Racing the Kernel
Some people still think that shared-memory concurrency is a good programmers' model for taking advantage of multicore processors. This makes reasoning about your code very difficult, which encourages bugs (and security holes).
The most striking example was found in most system-call interception frameworks a little while ago. They all tend to work in roughly the same way:
- The userspace process issues a system call.
- The interception framework validates the arguments and decides which privilege level the call should have (or if it should proceed at all).
- The kernel handles the call.
Unfortunately, this has a slightly non-obvious flaw. Many system calls take pointers as arguments. The kernel typically is mapped into each process's address space (but marked as only accessible in privileged mode), so the system call handler in the kernel can access the destination of these pointers cheaply (without copying). Even if it can't access them directly on platforms where the kernel has a completely separate address space, typically it still can map the relevant parts of the process's address space cheaply. If you issue a system call with a pointer, there's an optional step 2a:
2a. Another thread modifies the data pointed to by the pointer argument.

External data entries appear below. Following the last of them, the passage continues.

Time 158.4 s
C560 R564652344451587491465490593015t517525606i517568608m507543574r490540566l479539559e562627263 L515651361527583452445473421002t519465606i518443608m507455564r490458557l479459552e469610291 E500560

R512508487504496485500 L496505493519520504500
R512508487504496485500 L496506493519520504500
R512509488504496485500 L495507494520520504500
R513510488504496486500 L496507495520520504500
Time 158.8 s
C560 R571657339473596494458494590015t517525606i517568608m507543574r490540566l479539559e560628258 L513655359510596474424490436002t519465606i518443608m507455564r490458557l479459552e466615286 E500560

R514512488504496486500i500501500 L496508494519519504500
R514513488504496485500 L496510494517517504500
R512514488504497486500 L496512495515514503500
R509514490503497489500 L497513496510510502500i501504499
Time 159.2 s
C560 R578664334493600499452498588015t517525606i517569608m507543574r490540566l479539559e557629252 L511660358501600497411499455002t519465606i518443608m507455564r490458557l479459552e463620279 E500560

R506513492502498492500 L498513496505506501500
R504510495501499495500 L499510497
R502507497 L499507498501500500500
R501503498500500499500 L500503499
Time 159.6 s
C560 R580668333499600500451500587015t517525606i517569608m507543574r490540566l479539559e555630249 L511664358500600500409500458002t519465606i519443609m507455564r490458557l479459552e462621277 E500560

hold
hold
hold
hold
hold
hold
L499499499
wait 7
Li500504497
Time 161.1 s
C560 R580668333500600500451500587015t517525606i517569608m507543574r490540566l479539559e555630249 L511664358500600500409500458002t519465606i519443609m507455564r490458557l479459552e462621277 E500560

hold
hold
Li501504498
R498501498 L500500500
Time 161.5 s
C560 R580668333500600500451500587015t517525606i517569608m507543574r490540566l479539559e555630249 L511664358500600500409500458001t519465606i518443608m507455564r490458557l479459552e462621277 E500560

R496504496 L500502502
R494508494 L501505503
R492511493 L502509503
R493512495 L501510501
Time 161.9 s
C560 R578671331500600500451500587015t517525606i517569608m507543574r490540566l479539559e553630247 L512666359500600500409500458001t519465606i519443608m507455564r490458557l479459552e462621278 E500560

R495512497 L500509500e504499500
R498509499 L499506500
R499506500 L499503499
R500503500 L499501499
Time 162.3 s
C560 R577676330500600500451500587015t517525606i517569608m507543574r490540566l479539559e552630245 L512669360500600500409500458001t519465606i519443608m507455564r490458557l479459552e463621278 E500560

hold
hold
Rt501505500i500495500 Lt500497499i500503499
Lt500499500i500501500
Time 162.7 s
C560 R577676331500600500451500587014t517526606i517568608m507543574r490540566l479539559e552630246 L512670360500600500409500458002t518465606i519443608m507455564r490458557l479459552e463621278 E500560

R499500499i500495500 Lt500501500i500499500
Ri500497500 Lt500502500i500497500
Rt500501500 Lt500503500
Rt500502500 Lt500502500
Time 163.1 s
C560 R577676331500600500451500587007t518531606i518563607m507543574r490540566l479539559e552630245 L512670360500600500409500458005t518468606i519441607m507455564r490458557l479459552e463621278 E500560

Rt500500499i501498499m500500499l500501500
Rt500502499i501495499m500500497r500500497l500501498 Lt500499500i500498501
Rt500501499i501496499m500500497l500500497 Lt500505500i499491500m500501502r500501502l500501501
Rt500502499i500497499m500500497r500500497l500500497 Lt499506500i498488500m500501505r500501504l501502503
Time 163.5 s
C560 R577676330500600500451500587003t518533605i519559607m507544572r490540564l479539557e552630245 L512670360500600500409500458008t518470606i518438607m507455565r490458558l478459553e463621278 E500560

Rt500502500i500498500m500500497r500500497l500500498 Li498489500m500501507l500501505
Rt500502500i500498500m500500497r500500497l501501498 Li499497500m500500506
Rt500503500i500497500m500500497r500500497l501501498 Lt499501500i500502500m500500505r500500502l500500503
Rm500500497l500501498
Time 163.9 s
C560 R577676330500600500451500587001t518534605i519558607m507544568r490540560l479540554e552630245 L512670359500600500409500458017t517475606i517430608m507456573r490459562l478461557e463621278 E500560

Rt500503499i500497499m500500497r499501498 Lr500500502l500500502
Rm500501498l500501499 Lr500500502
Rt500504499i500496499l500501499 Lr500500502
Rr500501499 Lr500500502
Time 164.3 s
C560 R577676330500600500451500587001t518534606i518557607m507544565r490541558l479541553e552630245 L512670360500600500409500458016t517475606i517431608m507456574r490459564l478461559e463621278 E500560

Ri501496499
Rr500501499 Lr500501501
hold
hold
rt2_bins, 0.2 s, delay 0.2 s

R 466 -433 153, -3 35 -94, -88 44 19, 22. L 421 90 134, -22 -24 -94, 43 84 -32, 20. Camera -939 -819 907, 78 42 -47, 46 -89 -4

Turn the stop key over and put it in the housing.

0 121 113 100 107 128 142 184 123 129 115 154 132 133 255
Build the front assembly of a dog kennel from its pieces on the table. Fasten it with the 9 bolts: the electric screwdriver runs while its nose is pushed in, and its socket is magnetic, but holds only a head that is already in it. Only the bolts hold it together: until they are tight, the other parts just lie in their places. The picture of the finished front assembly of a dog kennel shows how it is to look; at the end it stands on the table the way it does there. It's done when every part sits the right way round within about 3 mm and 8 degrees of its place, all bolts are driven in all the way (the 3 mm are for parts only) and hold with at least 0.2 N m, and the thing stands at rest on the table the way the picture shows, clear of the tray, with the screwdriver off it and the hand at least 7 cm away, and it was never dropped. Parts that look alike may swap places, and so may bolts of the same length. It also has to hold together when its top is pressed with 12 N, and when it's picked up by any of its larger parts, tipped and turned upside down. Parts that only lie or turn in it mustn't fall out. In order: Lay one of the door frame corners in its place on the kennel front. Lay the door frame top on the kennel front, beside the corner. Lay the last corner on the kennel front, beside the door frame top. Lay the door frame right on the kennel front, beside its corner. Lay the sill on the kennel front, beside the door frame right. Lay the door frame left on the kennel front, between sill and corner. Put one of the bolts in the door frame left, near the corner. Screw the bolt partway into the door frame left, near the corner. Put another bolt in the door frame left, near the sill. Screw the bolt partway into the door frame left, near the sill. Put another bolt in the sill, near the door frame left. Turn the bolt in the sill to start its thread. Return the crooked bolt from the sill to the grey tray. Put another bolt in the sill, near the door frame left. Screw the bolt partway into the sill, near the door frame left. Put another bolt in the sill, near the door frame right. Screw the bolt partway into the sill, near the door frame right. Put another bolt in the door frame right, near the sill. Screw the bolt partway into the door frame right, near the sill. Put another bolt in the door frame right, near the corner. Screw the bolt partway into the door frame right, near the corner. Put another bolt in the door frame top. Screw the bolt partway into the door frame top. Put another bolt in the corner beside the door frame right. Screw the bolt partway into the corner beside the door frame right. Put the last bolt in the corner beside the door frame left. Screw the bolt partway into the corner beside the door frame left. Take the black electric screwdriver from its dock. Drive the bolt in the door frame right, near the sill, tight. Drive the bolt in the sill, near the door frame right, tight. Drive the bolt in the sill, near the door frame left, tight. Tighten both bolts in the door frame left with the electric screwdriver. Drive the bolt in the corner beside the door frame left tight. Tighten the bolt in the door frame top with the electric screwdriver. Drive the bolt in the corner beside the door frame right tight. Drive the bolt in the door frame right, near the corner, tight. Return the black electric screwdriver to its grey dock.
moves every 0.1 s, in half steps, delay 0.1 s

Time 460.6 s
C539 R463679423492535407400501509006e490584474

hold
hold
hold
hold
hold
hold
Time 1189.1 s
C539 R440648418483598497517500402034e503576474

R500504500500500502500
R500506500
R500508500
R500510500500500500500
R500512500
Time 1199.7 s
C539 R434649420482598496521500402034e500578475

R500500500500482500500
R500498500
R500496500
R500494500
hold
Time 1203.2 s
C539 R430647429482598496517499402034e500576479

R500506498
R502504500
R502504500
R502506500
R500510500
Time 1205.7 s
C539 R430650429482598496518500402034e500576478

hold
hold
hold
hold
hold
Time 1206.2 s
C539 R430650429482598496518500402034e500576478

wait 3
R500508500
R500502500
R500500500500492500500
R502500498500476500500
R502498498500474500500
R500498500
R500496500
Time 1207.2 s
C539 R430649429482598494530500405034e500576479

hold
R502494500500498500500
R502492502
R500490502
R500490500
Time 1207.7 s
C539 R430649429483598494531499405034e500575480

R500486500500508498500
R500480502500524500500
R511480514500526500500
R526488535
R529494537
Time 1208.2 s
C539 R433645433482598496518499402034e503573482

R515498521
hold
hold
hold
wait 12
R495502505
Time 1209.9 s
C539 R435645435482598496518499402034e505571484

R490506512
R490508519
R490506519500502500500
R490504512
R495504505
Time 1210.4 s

In this case the system call handler proceeds with something that it believes to have been validated—but now it isn't. A trivial example might be the bind() system call, which takes the information about the local address as a pointer argument. The interception framework would first check that you were requesting to bind to a non-privileged port, and then allow it. Your second thread would change the port number to a privileged port, and the call would proceed. This issue leads to a number of privilege-elevation vulnerabilities.
The same problem is possible in userspace code using privilege separation, if it uses shared memory. The simplest solution is always to copy an entire memory region into the privileged process before processing it. This technique is fine for small amounts of data, but not ideal for larger ones. Unfortunately, no good solution exists for this problem, other than not to use shared memory, and that's typically slower. Even something like a pipe requires data to be copied into a shared buffer and then copied out. Future operating systems may include something partway between a pipe and a shared memory buffer, where the buffer is in the receiver's address space but writes can be done only via the kernel, and permitted only when the receiver indicates that space is available. This capability isn't likely to appear in the short term, though.